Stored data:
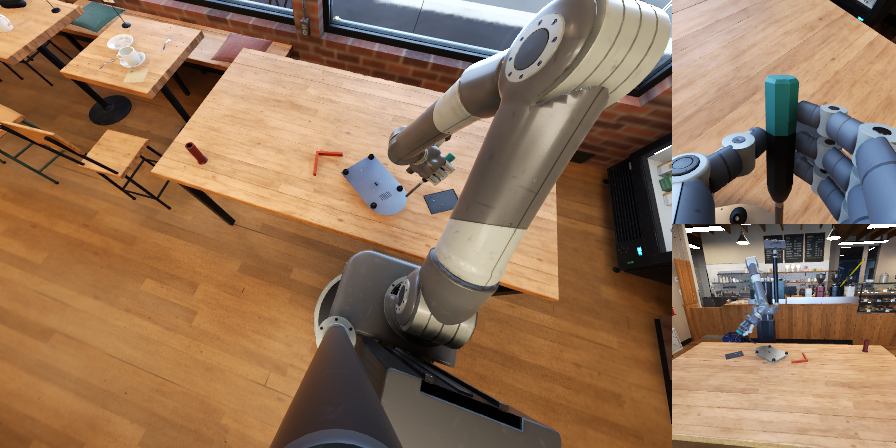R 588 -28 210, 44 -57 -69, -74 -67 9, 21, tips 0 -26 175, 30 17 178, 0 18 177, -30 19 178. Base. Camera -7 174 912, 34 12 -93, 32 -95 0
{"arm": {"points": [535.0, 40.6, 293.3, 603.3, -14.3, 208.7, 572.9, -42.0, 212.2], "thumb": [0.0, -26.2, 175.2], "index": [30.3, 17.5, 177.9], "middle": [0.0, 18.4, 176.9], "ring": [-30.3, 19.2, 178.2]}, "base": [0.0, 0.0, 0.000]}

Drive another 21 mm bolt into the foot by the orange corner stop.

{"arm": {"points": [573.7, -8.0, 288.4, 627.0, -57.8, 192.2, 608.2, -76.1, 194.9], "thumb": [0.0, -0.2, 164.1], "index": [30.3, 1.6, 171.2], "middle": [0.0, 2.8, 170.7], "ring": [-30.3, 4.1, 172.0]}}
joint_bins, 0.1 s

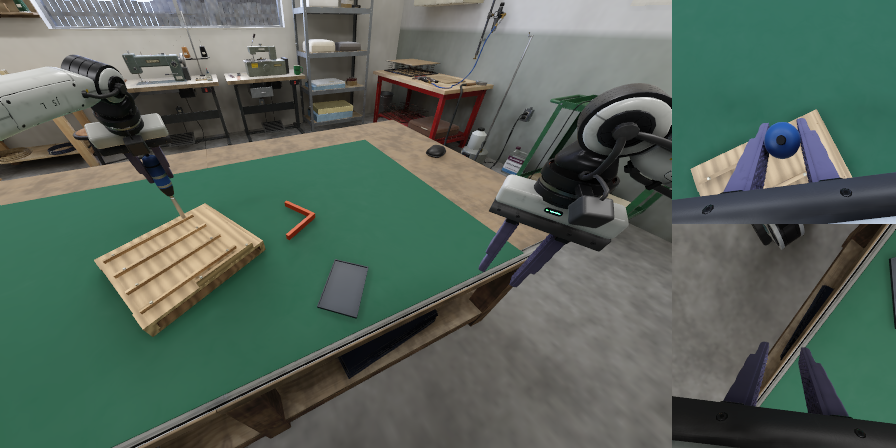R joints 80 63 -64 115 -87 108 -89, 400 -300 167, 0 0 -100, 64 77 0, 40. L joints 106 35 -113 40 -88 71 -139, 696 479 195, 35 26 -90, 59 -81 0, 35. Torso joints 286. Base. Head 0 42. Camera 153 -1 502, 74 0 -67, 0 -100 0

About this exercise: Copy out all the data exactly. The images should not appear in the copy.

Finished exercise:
R 588 -28 210, 44 -57 -69, -74 -67 9, 21, tips 0 -26 175, 30 17 178, 0 18 177, -30 19 178. Base. Camera -7 174 912, 34 12 -93, 32 -95 0
{"arm": {"points": [535.0, 40.6, 293.3, 603.3, -14.3, 208.7, 572.9, -42.0, 212.2], "thumb": [0.0, -26.2, 175.2], "index": [30.3, 17.5, 177.9], "middle": [0.0, 18.4, 176.9], "ring": [-30.3, 19.2, 178.2]}, "base": [0.0, 0.0, 0.000]}

Drive another 21 mm bolt into the foot by the orange corner stop.

{"arm": {"points": [573.7, -8.0, 288.4, 627.0, -57.8, 192.2, 608.2, -76.1, 194.9], "thumb": [0.0, -0.2, 164.1], "index": [30.3, 1.6, 171.2], "middle": [0.0, 2.8, 170.7], "ring": [-30.3, 4.1, 172.0]}}
joint_bins, 0.1 s

R joints 80 63 -64 115 -87 108 -89, 400 -300 167, 0 0 -100, 64 77 0, 40. L joints 106 35 -113 40 -88 71 -139, 696 479 195, 35 26 -90, 59 -81 0, 35. Torso joints 286. Base. Head 0 42. Camera 153 -1 502, 74 0 -67, 0 -100 0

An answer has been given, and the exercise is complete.